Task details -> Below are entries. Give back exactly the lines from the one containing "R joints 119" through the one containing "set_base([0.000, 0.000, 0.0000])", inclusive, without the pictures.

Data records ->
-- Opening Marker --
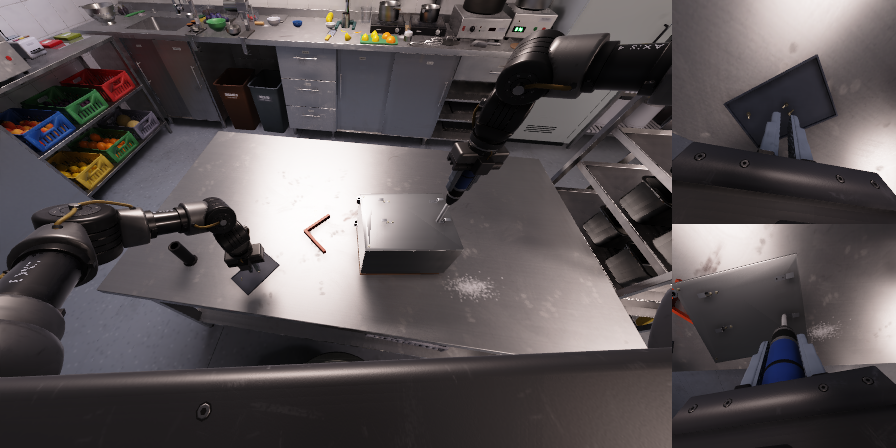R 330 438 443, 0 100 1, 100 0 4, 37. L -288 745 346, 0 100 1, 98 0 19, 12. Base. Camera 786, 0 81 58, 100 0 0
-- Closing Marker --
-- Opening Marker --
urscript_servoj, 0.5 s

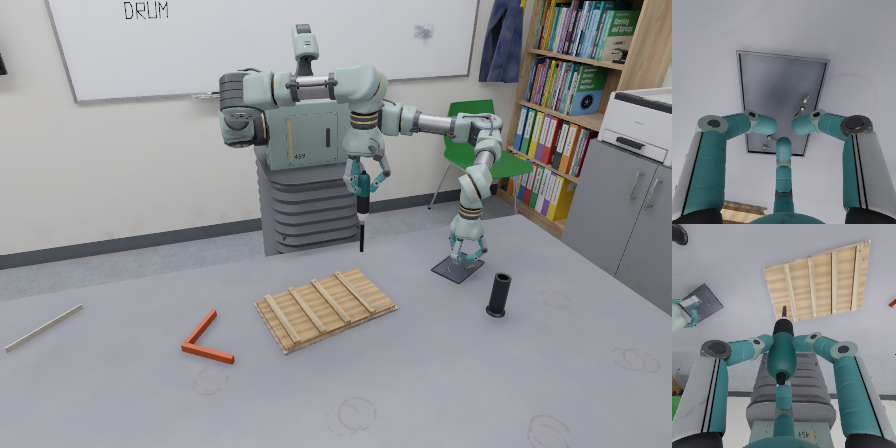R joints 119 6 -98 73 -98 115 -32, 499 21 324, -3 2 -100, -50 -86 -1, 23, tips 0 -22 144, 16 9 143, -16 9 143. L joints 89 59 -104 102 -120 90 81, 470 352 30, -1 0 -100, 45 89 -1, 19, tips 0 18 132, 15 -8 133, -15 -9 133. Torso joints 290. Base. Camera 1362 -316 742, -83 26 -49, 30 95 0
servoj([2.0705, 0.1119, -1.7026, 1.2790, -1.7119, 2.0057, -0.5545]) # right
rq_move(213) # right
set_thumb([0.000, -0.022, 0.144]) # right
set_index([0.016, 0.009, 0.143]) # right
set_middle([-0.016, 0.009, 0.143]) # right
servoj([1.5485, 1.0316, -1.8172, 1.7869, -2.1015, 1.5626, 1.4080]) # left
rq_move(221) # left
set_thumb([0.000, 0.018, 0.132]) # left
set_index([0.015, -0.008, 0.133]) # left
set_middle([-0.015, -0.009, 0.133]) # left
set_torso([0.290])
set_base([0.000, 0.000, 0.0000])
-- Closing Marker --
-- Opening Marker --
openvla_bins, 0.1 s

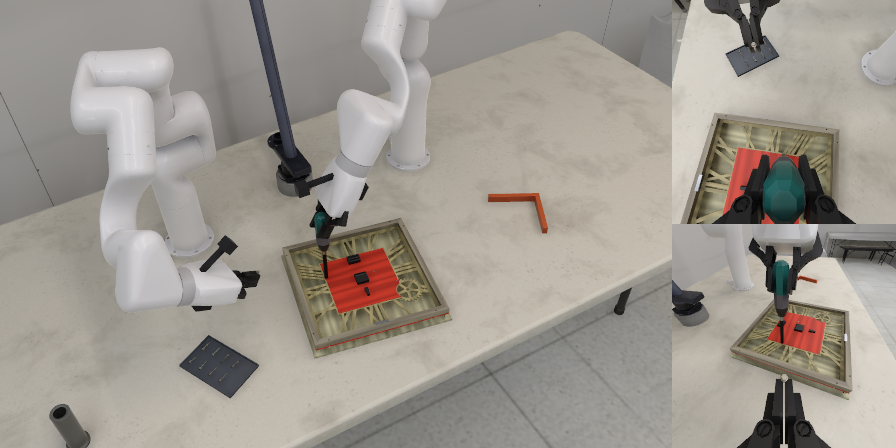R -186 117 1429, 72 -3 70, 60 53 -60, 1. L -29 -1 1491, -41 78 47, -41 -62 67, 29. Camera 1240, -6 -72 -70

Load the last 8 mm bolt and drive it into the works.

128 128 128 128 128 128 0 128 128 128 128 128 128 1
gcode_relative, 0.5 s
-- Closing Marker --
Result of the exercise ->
R joints 119 6 -98 73 -98 115 -32, 499 21 324, -3 2 -100, -50 -86 -1, 23, tips 0 -22 144, 16 9 143, -16 9 143. L joints 89 59 -104 102 -120 90 81, 470 352 30, -1 0 -100, 45 89 -1, 19, tips 0 18 132, 15 -8 133, -15 -9 133. Torso joints 290. Base. Camera 1362 -316 742, -83 26 -49, 30 95 0
servoj([2.0705, 0.1119, -1.7026, 1.2790, -1.7119, 2.0057, -0.5545]) # right
rq_move(213) # right
set_thumb([0.000, -0.022, 0.144]) # right
set_index([0.016, 0.009, 0.143]) # right
set_middle([-0.016, 0.009, 0.143]) # right
servoj([1.5485, 1.0316, -1.8172, 1.7869, -2.1015, 1.5626, 1.4080]) # left
rq_move(221) # left
set_thumb([0.000, 0.018, 0.132]) # left
set_index([0.015, -0.008, 0.133]) # left
set_middle([-0.015, -0.009, 0.133]) # left
set_torso([0.290])
set_base([0.000, 0.000, 0.0000])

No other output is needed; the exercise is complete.